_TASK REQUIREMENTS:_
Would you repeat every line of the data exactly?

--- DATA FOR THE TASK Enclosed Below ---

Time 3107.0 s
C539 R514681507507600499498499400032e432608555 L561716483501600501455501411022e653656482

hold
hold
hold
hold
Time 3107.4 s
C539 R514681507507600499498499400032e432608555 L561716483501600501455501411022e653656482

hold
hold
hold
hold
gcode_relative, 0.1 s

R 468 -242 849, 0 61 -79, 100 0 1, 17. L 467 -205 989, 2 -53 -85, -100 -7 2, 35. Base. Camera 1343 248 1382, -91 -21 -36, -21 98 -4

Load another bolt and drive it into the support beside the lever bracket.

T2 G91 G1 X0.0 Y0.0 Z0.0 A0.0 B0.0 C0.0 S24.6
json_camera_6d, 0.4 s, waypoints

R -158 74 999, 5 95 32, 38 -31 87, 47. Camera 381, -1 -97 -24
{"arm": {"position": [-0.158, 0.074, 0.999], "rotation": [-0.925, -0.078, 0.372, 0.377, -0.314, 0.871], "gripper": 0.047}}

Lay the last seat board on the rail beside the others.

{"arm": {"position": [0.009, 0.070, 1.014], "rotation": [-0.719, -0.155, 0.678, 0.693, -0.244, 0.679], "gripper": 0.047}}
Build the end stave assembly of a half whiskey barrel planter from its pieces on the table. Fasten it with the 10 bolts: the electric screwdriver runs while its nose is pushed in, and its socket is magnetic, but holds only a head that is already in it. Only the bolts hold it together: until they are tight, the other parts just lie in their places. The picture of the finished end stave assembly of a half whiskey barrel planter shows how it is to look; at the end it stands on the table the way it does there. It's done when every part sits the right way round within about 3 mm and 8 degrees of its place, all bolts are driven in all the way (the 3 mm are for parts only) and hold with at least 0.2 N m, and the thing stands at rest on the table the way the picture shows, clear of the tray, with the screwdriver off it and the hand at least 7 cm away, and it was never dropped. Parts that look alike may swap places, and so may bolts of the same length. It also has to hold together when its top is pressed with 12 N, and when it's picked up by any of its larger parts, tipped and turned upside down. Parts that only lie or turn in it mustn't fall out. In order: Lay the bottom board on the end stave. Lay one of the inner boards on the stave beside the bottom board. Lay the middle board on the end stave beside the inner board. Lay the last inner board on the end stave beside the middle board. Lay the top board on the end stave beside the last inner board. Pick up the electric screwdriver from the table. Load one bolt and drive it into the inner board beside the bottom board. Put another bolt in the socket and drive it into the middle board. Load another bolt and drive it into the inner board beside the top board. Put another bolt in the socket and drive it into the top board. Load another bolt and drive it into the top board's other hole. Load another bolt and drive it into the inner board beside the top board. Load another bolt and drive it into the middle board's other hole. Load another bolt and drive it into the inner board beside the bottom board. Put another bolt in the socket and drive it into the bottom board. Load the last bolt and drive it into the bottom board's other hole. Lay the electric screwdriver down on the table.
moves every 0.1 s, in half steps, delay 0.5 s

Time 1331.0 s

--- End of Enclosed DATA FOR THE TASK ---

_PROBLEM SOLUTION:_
Time 3107.0 s
C539 R514681507507600499498499400032e432608555 L561716483501600501455501411022e653656482

hold
hold
hold
hold
Time 3107.4 s
C539 R514681507507600499498499400032e432608555 L561716483501600501455501411022e653656482

hold
hold
hold
hold
gcode_relative, 0.1 s

R 468 -242 849, 0 61 -79, 100 0 1, 17. L 467 -205 989, 2 -53 -85, -100 -7 2, 35. Base. Camera 1343 248 1382, -91 -21 -36, -21 98 -4

Load another bolt and drive it into the support beside the lever bracket.

T2 G91 G1 X0.0 Y0.0 Z0.0 A0.0 B0.0 C0.0 S24.6
json_camera_6d, 0.4 s, waypoints

R -158 74 999, 5 95 32, 38 -31 87, 47. Camera 381, -1 -97 -24
{"arm": {"position": [-0.158, 0.074, 0.999], "rotation": [-0.925, -0.078, 0.372, 0.377, -0.314, 0.871], "gripper": 0.047}}

Lay the last seat board on the rail beside the others.

{"arm": {"position": [0.009, 0.070, 1.014], "rotation": [-0.719, -0.155, 0.678, 0.693, -0.244, 0.679], "gripper": 0.047}}
Build the end stave assembly of a half whiskey barrel planter from its pieces on the table. Fasten it with the 10 bolts: the electric screwdriver runs while its nose is pushed in, and its socket is magnetic, but holds only a head that is already in it. Only the bolts hold it together: until they are tight, the other parts just lie in their places. The picture of the finished end stave assembly of a half whiskey barrel planter shows how it is to look; at the end it stands on the table the way it does there. It's done when every part sits the right way round within about 3 mm and 8 degrees of its place, all bolts are driven in all the way (the 3 mm are for parts only) and hold with at least 0.2 N m, and the thing stands at rest on the table the way the picture shows, clear of the tray, with the screwdriver off it and the hand at least 7 cm away, and it was never dropped. Parts that look alike may swap places, and so may bolts of the same length. It also has to hold together when its top is pressed with 12 N, and when it's picked up by any of its larger parts, tipped and turned upside down. Parts that only lie or turn in it mustn't fall out. In order: Lay the bottom board on the end stave. Lay one of the inner boards on the stave beside the bottom board. Lay the middle board on the end stave beside the inner board. Lay the last inner board on the end stave beside the middle board. Lay the top board on the end stave beside the last inner board. Pick up the electric screwdriver from the table. Load one bolt and drive it into the inner board beside the bottom board. Put another bolt in the socket and drive it into the middle board. Load another bolt and drive it into the inner board beside the top board. Put another bolt in the socket and drive it into the top board. Load another bolt and drive it into the top board's other hole. Load another bolt and drive it into the inner board beside the top board. Load another bolt and drive it into the middle board's other hole. Load another bolt and drive it into the inner board beside the bottom board. Put another bolt in the socket and drive it into the bottom board. Load the last bolt and drive it into the bottom board's other hole. Lay the electric screwdriver down on the table.
moves every 0.1 s, in half steps, delay 0.5 s

Time 1331.0 s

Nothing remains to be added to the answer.